Fueling South Jersey’s Economy

As a lifelong resident of Salem County, I’ve lived near PSEG’s nuclear plants my whole life. I was a young girl when the plants were built 40 years ago. I remember seeing the steady stream of trucks carrying workers and big pieces of equipment to the plant. It was exciting for me and my friends. It seemed like the biggest thing that had ever happened around here.

Today, I’m the executive director of the Salem County Chamber of Commerce and the plants are the heartbeat of the county’s economy. More than 400 businesses belong to the chamber, of which 80 percent are small companies. Many of those businesses wouldn’t exist without PSEG’s nuclear plants. The plants and their 1,600 employees are vital customers.

For many of those shops and businesses the busy season is a four-to-six week period in the spring and fall. During that time, PSEG brings 1,000 additional workers on site twice a year for maintenance and refueling outages. They help do the maintenance work that can’t be performed while the plant is running. This spring they are already here working again with the PSEG team to test, repair, upgrade and replace equipment so the plant can continue to safely produce the electricity New Jersey depends on for years to come. When you live close to a nuclear plant you pay attention to safety. And we in Salem County are well aware that nuclear power has the safest track record of any power source – regardless of the sensational headlines.

The work to keep the plants safe and dependable is a boon to our economy.
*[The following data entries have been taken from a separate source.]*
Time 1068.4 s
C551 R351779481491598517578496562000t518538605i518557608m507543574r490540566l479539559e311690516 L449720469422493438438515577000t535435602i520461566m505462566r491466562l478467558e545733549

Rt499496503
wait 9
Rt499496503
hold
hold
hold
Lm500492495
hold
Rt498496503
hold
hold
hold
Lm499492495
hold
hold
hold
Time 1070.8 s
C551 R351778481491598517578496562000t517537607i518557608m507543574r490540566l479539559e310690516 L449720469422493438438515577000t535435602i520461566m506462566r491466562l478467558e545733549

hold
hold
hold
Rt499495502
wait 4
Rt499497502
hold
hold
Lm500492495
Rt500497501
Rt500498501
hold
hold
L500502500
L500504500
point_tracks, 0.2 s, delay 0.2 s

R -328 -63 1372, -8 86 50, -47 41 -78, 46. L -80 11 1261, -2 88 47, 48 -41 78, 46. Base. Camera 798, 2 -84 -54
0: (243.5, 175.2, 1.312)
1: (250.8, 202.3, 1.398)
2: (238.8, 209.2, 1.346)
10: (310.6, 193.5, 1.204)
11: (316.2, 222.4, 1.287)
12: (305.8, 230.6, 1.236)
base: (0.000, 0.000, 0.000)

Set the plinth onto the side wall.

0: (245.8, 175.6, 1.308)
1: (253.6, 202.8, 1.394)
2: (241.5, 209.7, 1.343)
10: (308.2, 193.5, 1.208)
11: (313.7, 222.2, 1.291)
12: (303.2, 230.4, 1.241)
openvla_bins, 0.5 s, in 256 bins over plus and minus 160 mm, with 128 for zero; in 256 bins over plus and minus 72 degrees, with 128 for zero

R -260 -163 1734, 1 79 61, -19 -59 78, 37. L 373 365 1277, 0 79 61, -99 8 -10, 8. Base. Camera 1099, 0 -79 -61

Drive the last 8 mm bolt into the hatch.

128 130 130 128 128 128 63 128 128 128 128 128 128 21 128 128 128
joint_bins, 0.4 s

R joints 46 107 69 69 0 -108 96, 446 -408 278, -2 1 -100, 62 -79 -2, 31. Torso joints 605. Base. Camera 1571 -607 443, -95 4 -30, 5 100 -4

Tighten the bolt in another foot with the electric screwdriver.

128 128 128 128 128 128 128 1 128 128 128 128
Our normally quiet community buzzes with activity. Traffic picks up. Hotels are booked for weeks. Lawn signs pop up advertising rooms for rent.

Fueling South Jersey’s Economy“The nuclear plant outages have such a big impact on our business,” said Ollivia Willis, general manager of the Hampton Inn. “Workers come from all over the country to Salem County to support PSEG’s refueling outages.”

The local restaurants and sandwich shops are packed. The wait line is several people deep for orders at convenience stores, pizza places and coffee shops as workers grab their meals on the go.

The DiMarco family has owned the Italian Kitchen for more than 30 years and the outages have become a rite of spring.

“It’s our busy season and we get workers coming and going at the shift changes for both breakfast and dinner,” Gino DiMarco said. “It’s a lot of hungry mouths to feed so we love when it’s refueling outage season!”

It’s hard to imagine Salem County without PSEG’s nuclear plants. They are a vital part of our community. The plant and its employees are good neighbors that make many contributions to the area. Part of that is economic. The plants, the employees, and the thousands of contractors who support the outages are important to the health of the Salem business community. It’s one of the many reasons why New Jersey needs nuclear.

To learn more about the fate of New Jersey’s nuclear plants, please visit njneedsnuclear.com and sign up to stay informed.

Jennifer Jones

Jennifer Jones

Executive Director, Salem County Chamber of Commerce


  1. John F Hall

    You always do a great job helping the business of Salem County!

  2. Tanya Weaver

    Well written article Jennifer!!

  3. Andrew R. Tomko

    I transplanted here over 27 years ago. I am a witness to what the devastation from plant closings mean. Originally from the Pittsburgh area, I know what happens when your job is gone for good. I was laid-off and was told that it was temporary. The lay-off was permanent,
    the job was now temporary. As the old saying goes: “never bite the hand that feeds you”. Keep nuclear power alive and well in Salem county.

  4. Ed Olearczyk (Edward Francis James)

    When the plant opened I was at Seton Hall and made a presentation on the future of Nukes. That was early 70’s and we have not really had much growth since. We need more plants like this.

  5. Diane Jones

    Knowing the history of Salem and many of its workers and what we do to make security TIGHT, we need to keep the plant in good working order, it produces so much power for south Jersey residents and at a low cost. It is one of the best investments. I have heard about nuclear for years even finding out the director at one time was a family member. I know there are strict rules and regulations in this plant that other companies try to follow. And yes, I am a retired employee of the company but not in this location. I also knew the man who wrote the book on Three Mile Island reconstruction. He had ties to the NRC and I heard all about it. PS paid a lot of attention to what they did wrong.